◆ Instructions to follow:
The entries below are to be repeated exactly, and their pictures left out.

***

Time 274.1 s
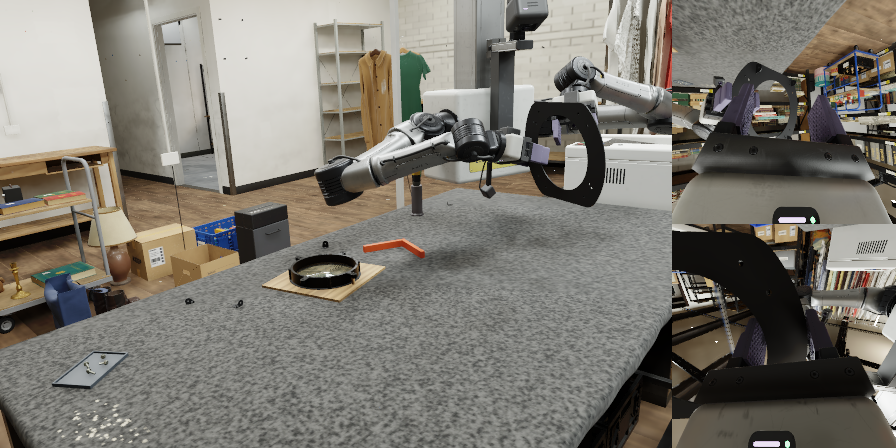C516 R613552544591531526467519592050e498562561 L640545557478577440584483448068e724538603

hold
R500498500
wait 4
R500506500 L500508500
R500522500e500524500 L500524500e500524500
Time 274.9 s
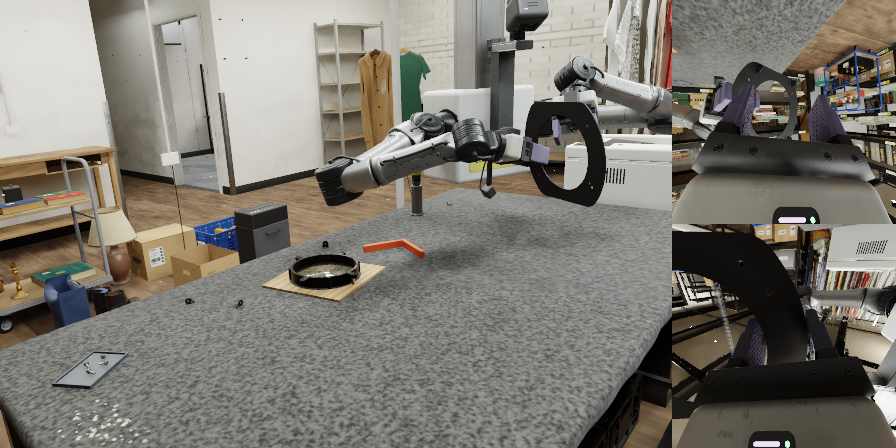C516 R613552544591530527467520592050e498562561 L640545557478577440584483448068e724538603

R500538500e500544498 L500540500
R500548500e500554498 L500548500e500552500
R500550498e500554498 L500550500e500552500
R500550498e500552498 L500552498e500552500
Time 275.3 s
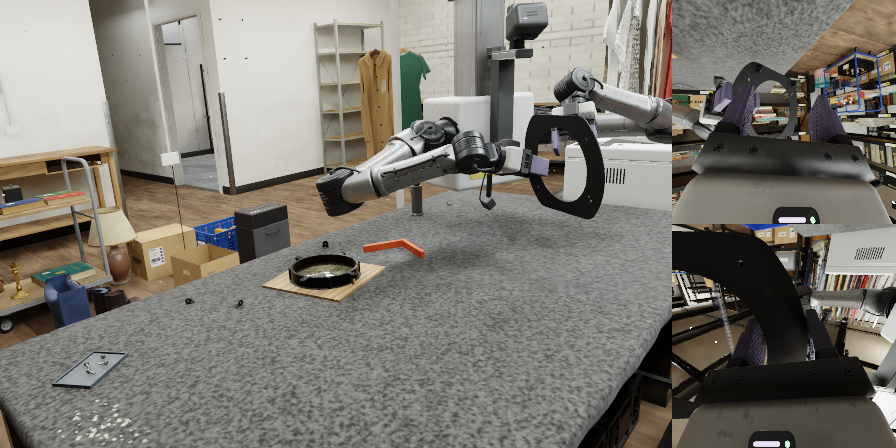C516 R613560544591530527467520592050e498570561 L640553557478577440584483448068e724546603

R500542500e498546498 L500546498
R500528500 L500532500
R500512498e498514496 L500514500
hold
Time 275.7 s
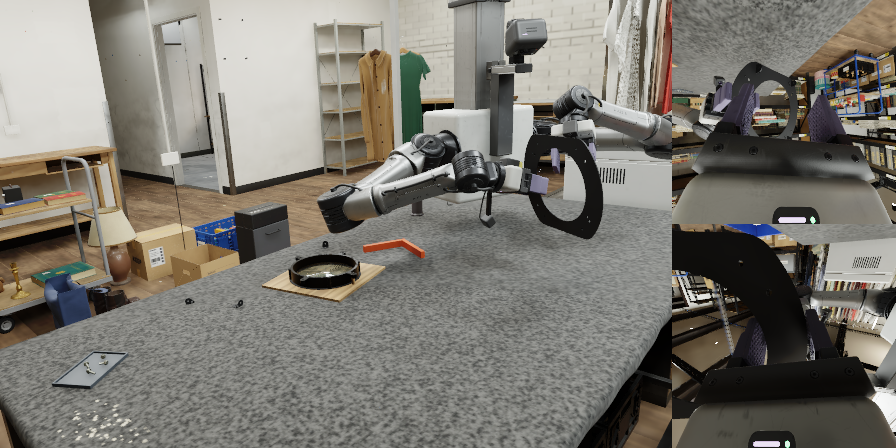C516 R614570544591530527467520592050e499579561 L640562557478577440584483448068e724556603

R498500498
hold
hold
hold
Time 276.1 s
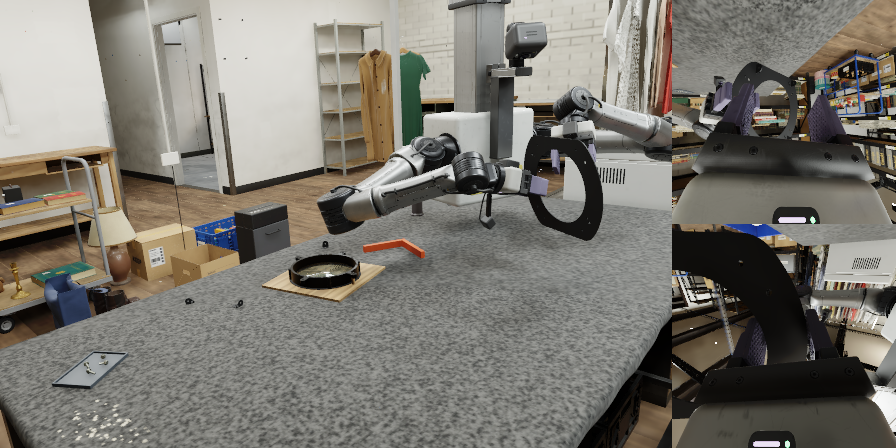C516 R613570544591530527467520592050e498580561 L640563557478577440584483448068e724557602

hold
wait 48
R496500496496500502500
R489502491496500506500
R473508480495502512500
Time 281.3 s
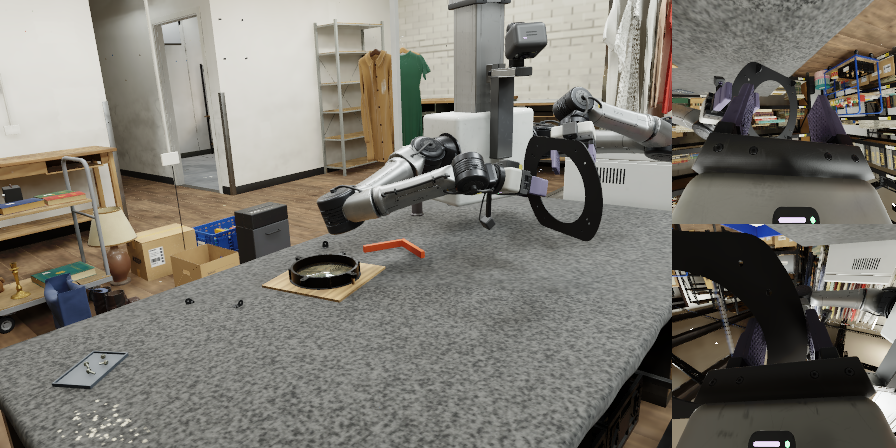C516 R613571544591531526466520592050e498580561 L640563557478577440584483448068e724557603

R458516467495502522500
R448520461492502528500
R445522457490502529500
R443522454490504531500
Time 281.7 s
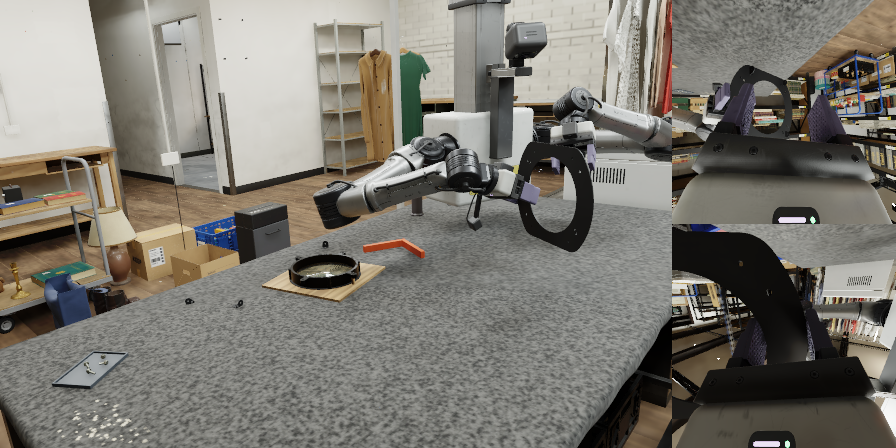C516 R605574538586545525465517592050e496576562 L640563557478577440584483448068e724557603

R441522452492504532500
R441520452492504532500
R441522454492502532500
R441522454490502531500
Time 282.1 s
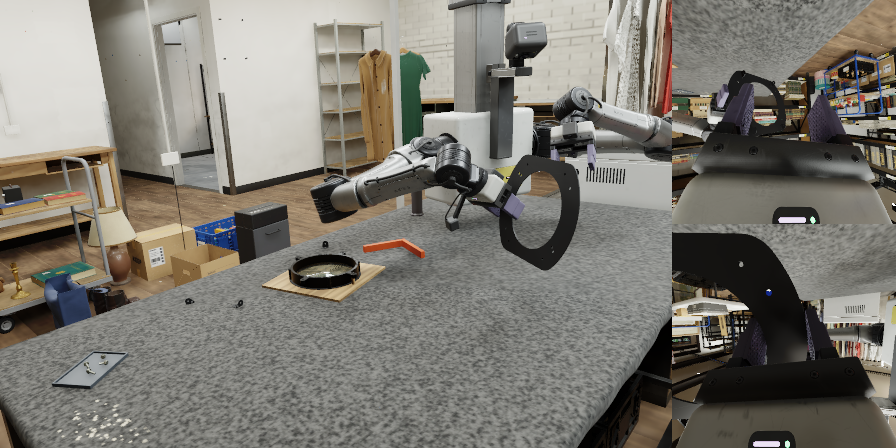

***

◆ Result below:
Time 274.1 s
C516 R613552544591531526467519592050e498562561 L640545557478577440584483448068e724538603

hold
R500498500
wait 4
R500506500 L500508500
R500522500e500524500 L500524500e500524500
Time 274.9 s
C516 R613552544591530527467520592050e498562561 L640545557478577440584483448068e724538603

R500538500e500544498 L500540500
R500548500e500554498 L500548500e500552500
R500550498e500554498 L500550500e500552500
R500550498e500552498 L500552498e500552500
Time 275.3 s
C516 R613560544591530527467520592050e498570561 L640553557478577440584483448068e724546603

R500542500e498546498 L500546498
R500528500 L500532500
R500512498e498514496 L500514500
hold
Time 275.7 s
C516 R614570544591530527467520592050e499579561 L640562557478577440584483448068e724556603

R498500498
hold
hold
hold
Time 276.1 s
C516 R613570544591530527467520592050e498580561 L640563557478577440584483448068e724557602

hold
wait 48
R496500496496500502500
R489502491496500506500
R473508480495502512500
Time 281.3 s
C516 R613571544591531526466520592050e498580561 L640563557478577440584483448068e724557603

R458516467495502522500
R448520461492502528500
R445522457490502529500
R443522454490504531500
Time 281.7 s
C516 R605574538586545525465517592050e496576562 L640563557478577440584483448068e724557603

R441522452492504532500
R441520452492504532500
R441522454492502532500
R441522454490502531500
Time 282.1 s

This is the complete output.